We are HUMAN together
Creating this inclement weather
People of Red
People of Yellow
People of Black
People of White
People that fight

I have turquoise eyes and white skin
I Identify with the white world- the white kin
but mixed blood, this Métis, is a conflict within

I understand where I come from
because it is what I am- what I have become
yet it does not define me
who I am, who I am meant to be

HUMAN

There is no crime
in being a human in this world in this time
We can be human together
and survive this inclement weather

I stand with a knowledge and perspective
of both sides and beyond
it is up to me how I choose to respond
to a world full of hate
We are human-a form of bipedal primate
with a higher intelligence that tells us NOT TO HATE

We have the same face
We are one race

HUMAN


We all stand with a knowledge and perspective
of all sides and beyond
it is up to us how we choose to respond

Relative of White
Relative of Black
Relative of Yellow
Relative of Red
Relatives of each other

Colors of our skin maybe different

but the color of our blood is the same
our life force our inner flame
burns always Red
and I now understand the word Métis can be shed

There is no such thing as mixed blood in a HUMAN soul
we are a humanity we all comprise the WHOLE
©2009 L. Warren



Quick History Lesson regarding this poem: Generally in academic circles, the term Métis can be used to refer to any combination of persons of mixed Native American and European heritage, although historical definitions for Métis remain. Canada's Indian and Northern Affairs broadly define Métis as those persons of mixed First Nation and European ancestry. The Métis (from French Métis - any person of mixed ancestry) are people of mixed ancestry, such as Nehiyaw (or Anishinaabe) and French, English, or Scottish heritage. According to Indian and Northern Affairs Canada, the Métis were historically the children of French fur traders and Nehiyaw women or, from unions of English or Scottish traders and northern Dene women (Anglo- Métis).

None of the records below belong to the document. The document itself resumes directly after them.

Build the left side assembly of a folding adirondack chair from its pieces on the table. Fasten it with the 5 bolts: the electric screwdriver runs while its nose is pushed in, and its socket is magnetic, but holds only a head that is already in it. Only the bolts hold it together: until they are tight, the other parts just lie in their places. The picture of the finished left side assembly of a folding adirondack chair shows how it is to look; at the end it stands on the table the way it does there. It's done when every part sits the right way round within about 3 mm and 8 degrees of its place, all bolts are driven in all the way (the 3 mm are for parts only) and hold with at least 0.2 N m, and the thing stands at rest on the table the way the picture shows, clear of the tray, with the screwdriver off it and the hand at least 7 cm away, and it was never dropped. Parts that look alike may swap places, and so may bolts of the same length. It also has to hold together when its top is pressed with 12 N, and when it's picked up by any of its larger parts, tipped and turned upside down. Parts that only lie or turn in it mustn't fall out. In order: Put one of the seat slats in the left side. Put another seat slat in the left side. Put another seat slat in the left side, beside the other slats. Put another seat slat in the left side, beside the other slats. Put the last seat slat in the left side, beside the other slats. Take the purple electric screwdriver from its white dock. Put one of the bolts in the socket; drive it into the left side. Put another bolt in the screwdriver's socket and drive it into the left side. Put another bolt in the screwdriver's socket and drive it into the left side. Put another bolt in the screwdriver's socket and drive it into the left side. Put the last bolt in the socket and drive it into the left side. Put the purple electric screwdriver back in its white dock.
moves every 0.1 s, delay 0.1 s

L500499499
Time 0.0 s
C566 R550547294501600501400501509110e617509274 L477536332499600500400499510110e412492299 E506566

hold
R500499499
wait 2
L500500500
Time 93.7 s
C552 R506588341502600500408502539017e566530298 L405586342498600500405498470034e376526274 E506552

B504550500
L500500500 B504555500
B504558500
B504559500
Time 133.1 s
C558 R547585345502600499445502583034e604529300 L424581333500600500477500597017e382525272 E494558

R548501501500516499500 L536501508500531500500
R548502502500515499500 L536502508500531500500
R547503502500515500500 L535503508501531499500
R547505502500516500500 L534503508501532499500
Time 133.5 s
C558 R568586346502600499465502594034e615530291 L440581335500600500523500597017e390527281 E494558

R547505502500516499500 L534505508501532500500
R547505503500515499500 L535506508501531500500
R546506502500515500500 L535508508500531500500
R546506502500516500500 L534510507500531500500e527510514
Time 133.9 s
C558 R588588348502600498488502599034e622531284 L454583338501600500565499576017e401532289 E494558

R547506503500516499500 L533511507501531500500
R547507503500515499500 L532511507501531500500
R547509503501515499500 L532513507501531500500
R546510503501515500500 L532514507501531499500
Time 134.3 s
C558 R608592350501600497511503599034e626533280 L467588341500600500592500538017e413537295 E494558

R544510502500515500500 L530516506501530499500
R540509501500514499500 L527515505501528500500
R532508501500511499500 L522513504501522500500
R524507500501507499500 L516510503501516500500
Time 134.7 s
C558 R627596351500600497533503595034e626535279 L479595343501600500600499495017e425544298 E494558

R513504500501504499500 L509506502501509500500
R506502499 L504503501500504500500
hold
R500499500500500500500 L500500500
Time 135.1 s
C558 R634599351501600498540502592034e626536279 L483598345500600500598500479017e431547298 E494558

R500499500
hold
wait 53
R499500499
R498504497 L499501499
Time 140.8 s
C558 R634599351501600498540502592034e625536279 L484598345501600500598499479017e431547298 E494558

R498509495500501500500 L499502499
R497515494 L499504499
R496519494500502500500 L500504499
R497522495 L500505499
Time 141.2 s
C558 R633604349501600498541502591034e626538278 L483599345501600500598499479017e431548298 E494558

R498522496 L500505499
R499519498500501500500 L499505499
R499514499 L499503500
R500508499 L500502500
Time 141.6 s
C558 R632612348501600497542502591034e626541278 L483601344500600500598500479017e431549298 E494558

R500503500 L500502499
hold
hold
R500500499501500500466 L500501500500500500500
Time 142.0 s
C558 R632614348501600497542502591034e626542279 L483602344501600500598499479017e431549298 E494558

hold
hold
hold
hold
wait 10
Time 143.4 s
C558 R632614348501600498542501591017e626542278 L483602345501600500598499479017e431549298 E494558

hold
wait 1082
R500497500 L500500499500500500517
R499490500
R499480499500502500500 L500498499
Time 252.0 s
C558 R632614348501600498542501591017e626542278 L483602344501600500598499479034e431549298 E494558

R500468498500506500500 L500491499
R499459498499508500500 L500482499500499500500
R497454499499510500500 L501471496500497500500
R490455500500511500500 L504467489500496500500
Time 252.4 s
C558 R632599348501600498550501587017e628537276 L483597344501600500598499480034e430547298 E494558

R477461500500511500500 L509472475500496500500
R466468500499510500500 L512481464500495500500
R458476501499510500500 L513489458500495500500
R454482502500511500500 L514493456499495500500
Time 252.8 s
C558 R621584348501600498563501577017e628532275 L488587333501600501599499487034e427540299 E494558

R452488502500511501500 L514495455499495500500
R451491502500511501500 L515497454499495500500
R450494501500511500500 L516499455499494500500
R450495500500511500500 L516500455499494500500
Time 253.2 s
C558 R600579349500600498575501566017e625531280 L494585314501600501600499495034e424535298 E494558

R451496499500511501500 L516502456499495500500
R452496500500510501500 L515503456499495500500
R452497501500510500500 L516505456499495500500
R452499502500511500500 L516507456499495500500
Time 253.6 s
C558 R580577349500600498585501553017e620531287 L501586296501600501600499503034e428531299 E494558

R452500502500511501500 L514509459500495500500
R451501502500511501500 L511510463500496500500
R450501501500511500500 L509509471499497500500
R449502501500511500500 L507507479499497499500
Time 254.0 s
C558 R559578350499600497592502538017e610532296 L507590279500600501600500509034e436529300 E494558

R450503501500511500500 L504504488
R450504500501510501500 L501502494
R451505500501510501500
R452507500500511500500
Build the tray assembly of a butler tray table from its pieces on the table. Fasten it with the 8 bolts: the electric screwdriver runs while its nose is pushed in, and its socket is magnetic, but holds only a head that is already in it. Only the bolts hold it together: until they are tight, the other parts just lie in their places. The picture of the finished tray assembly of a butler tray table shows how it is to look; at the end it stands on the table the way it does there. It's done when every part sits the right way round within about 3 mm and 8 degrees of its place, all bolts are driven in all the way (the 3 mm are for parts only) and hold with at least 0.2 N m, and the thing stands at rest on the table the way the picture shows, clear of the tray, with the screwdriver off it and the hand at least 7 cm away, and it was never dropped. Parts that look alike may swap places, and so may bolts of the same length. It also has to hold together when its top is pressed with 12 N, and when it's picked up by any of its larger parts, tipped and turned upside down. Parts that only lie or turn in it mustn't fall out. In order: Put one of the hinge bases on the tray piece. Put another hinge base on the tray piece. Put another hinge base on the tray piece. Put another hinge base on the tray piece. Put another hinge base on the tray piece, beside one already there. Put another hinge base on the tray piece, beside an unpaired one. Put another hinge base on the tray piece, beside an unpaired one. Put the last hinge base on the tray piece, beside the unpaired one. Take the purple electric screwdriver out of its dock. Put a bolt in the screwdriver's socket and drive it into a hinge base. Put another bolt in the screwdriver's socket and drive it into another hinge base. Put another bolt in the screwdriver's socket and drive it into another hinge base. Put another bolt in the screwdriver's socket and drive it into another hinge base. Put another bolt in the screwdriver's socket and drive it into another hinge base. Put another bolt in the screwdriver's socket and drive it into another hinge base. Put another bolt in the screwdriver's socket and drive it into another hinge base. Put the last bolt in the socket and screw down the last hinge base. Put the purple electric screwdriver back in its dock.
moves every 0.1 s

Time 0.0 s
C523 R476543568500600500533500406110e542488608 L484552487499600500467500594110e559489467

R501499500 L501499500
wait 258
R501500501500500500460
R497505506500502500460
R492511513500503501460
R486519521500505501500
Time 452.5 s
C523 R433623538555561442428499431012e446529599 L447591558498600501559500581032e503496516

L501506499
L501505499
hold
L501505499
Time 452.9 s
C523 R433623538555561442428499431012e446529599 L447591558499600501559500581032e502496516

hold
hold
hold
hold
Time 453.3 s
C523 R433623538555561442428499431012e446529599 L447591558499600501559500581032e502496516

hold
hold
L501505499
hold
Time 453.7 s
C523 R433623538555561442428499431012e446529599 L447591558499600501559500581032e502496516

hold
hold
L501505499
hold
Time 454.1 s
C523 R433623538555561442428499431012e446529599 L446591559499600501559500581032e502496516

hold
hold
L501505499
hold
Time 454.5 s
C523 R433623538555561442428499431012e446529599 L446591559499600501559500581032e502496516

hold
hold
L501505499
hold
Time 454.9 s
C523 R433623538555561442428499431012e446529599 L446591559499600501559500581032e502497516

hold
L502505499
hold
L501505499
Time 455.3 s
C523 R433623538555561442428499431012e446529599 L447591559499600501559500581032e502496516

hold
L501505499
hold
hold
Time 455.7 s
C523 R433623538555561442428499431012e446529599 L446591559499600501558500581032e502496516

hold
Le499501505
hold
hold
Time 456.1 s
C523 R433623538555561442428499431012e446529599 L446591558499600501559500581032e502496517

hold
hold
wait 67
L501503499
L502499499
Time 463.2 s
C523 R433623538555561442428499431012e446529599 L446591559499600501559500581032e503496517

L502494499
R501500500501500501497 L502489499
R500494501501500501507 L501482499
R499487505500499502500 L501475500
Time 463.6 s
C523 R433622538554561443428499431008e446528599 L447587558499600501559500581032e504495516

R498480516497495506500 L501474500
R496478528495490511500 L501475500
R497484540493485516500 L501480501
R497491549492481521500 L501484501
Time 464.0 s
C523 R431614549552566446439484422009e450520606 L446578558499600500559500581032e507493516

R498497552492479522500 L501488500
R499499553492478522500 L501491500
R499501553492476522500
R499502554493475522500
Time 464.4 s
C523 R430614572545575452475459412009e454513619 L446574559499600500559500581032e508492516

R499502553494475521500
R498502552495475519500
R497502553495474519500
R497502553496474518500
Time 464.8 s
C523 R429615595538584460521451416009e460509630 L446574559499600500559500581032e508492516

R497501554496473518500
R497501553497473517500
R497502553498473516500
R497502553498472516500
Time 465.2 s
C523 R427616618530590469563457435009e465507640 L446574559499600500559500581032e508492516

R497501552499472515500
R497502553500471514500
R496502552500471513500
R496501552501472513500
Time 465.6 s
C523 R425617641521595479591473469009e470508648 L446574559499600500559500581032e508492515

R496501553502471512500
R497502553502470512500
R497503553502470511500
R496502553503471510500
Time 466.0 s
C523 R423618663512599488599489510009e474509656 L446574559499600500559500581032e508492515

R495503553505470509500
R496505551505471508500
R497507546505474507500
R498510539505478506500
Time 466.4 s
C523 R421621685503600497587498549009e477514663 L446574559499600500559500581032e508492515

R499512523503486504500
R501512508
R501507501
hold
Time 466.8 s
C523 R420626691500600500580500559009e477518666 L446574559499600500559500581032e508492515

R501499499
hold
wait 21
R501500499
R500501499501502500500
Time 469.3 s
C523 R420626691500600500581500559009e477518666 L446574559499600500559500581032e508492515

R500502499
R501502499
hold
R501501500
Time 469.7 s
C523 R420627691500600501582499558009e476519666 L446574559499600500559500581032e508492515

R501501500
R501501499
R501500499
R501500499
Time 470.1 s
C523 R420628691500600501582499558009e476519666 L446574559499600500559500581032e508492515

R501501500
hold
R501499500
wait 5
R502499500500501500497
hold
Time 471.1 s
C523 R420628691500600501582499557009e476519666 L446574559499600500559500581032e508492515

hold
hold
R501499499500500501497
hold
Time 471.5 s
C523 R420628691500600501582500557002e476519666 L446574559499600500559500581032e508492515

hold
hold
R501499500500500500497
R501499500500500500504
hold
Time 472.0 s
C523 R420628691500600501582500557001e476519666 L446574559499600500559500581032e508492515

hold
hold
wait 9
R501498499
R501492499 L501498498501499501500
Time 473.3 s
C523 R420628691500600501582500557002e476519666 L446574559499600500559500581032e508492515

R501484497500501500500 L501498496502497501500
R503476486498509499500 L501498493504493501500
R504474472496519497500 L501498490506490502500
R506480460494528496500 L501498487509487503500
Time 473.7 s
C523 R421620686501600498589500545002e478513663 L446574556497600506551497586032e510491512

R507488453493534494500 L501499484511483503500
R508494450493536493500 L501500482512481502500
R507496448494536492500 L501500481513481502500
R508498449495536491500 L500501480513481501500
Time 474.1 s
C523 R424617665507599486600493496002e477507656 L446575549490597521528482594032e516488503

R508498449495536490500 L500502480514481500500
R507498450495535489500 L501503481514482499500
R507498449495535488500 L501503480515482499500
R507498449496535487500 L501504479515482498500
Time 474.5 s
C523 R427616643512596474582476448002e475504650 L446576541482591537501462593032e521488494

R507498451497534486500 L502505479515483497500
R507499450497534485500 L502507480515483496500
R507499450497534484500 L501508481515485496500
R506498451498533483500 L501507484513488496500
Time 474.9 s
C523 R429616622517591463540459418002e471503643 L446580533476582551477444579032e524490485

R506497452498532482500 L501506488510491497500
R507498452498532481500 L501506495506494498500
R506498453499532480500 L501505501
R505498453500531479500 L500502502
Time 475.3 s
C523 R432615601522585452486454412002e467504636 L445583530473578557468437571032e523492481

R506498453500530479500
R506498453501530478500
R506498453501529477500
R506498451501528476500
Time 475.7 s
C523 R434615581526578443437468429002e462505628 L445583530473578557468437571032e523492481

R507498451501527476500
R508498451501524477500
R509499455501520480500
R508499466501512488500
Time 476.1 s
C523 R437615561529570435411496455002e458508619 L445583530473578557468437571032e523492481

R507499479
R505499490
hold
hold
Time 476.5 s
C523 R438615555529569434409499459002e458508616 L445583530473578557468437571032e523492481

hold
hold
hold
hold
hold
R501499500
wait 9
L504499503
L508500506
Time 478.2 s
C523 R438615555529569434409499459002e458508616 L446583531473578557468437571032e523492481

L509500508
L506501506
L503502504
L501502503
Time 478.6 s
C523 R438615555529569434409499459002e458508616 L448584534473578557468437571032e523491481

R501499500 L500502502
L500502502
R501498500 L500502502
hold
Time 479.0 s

Tuesday, December 22, 2009

Triangles of Frau Lou

Oh, Louise Andreas-Salome did you put the trios in ménage trios?
Of you, of your mind, I am so in awe.
You the intellectual whore so misunderstood.
Oh Frau Lou to be like you, I wish I could!

What becomes of the female mind
when intelligence is to become so entwined?
A dangerous woman does it make?
Even Freud feared to be caught in your wake.

Oh, Frau Lou a lover of many men of great mind,
holder of a youthful beauty so pure it could blind.
The triangles of Frau Lou could once dangerously bind,
many a men of great mind.

Hendrik Gillot, Paul Ree, Friedrich Nietzsche, Frederick Carl Andreas,
George Ledebour, Frank Wedekind, Arthur Schnitzler,
Rainer Maria Rilke, Paul Bjerre, Vietor Tausk,
Adler, Carl Jung, Arnold Zweig,
Friedrich Pineless, Sigmund Freud and so many more,
fell under the charm of you, the intellectual whore.
Some loved you, some lusted after you.

Some did neither of both, but all respected you.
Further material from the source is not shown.